When/how should RGDR fail if a lag has no significant clusters

BSchilperoort commented 2 years ago

In PR #85 support for analyzing multiple precursor lags w/ RGDR was added. When a lag does not contain any clusters, RGDR will raise an error. However, a discussion was started on when to raise this error. Either immediately once a certain lag was analyzed and did not contain a cluster, or once all lags have been analyzed and one or more lags do not contain a cluster.

There are pro's and con's to either.

Why raise an error immediately:

if the clustering takes long, and it fails at the first lag, then users won't have to wait for it to complete to be notified of the error.

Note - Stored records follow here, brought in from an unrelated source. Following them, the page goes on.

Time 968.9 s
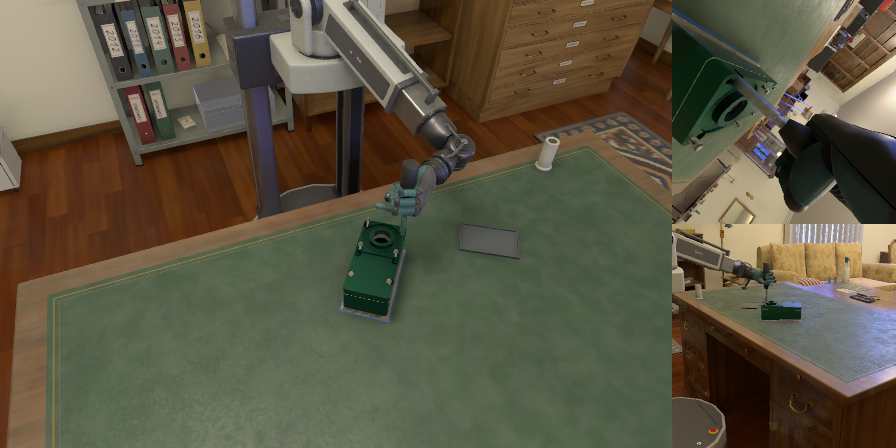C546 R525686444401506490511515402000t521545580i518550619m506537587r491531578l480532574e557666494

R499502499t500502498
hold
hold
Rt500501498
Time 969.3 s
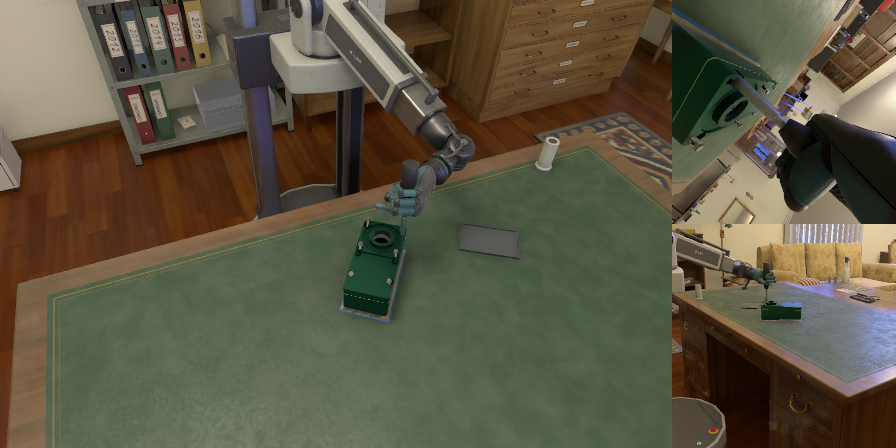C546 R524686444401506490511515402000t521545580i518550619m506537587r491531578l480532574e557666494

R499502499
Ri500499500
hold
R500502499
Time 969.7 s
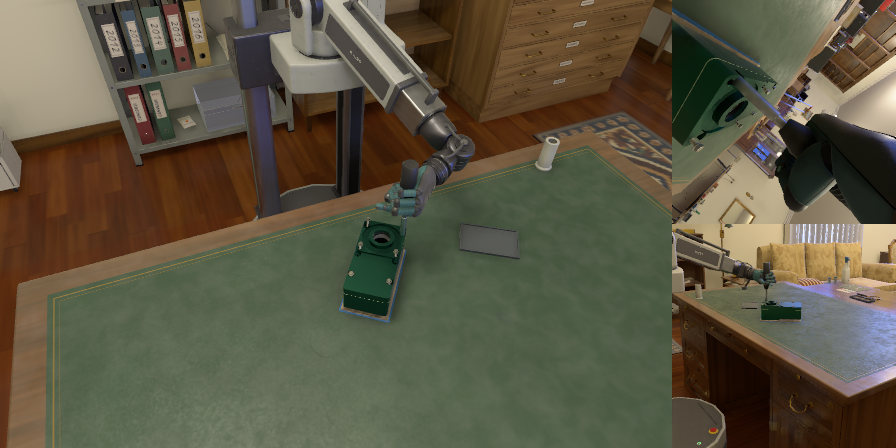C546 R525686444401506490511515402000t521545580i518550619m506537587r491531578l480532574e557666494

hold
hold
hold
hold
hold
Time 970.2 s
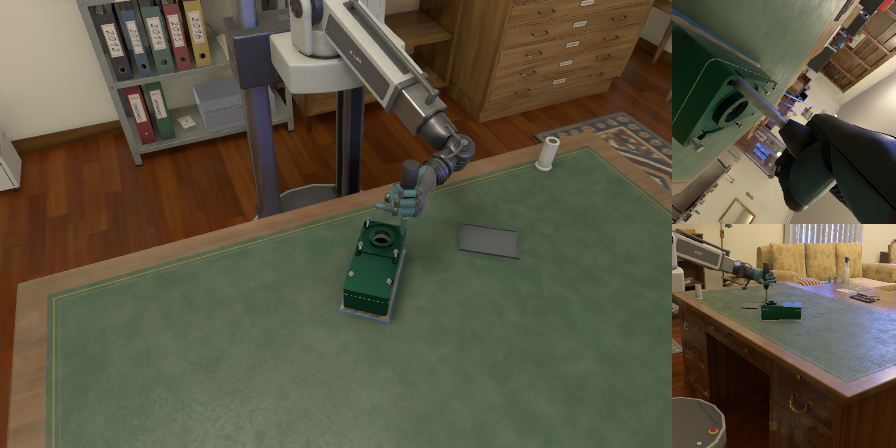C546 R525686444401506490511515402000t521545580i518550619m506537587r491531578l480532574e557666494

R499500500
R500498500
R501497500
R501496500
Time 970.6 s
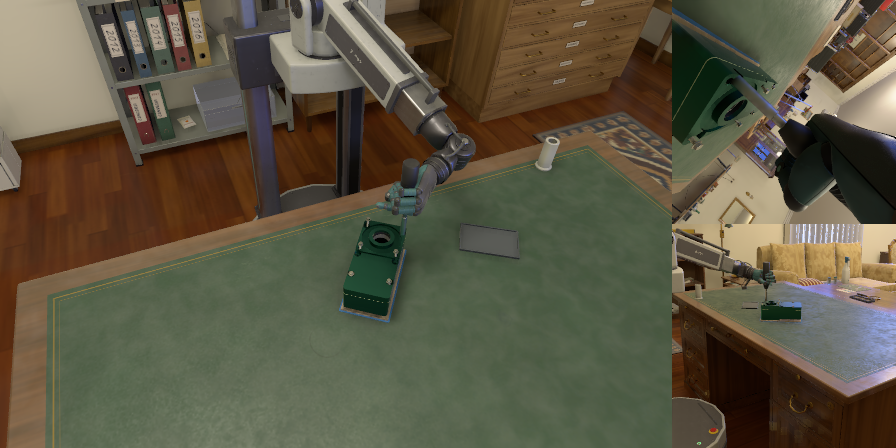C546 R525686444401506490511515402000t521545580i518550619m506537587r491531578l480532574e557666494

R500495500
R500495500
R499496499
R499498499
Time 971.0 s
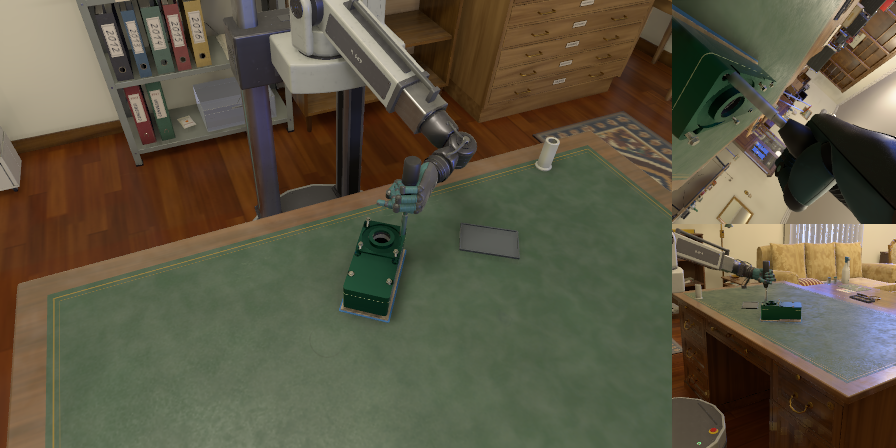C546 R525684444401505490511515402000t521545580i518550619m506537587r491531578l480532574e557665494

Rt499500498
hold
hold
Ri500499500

Why raise an error after processing all lags:

Users do not have to iteratively remove lags without clusters.
Users can find "predictability windows", e.g. there is only significant correlation for a 1 month window half a year ahead of the target time.

In the current implementation, RGDR will analyze all lags first, and only then raise an error.

semvijverberg commented 2 years ago

I would prefer to raise a single (summary) error after processing all lags.

Another important point is that, for practical use in a pipeline setting, only a warning should be printed.

For example, we have a pipeline (building upon proto), where we predict EU temperature across ~20 target clusters and 12 months (240 target timeseries), searching for precursors at 3 lags. Hence, RGDR is executed for 720 times.

Soil moisture is typical precursor that predominantly finds clusters in summer and not in other seasons. There is nothing wrong with not finding precursors regions, it is important the pipeline never breaks (otherwise constructing such a pipeline becomes very tedious and time consuming. In 99% of the cases, when looping over multiple variables (e.g., SST, SM, z500) the RGDR will find some precursors for some variable(s) and thus a predictions can be made. But even for this 1%, when absolutely nothing is found, the pipeline should not crash 🙅 . Otherwise the idea of building scalable pipelines is lost.

geek-yang commented 2 years ago

Then I think we can simply change errors to warnings, to ensure that a heavy job will not be interrupted by the error.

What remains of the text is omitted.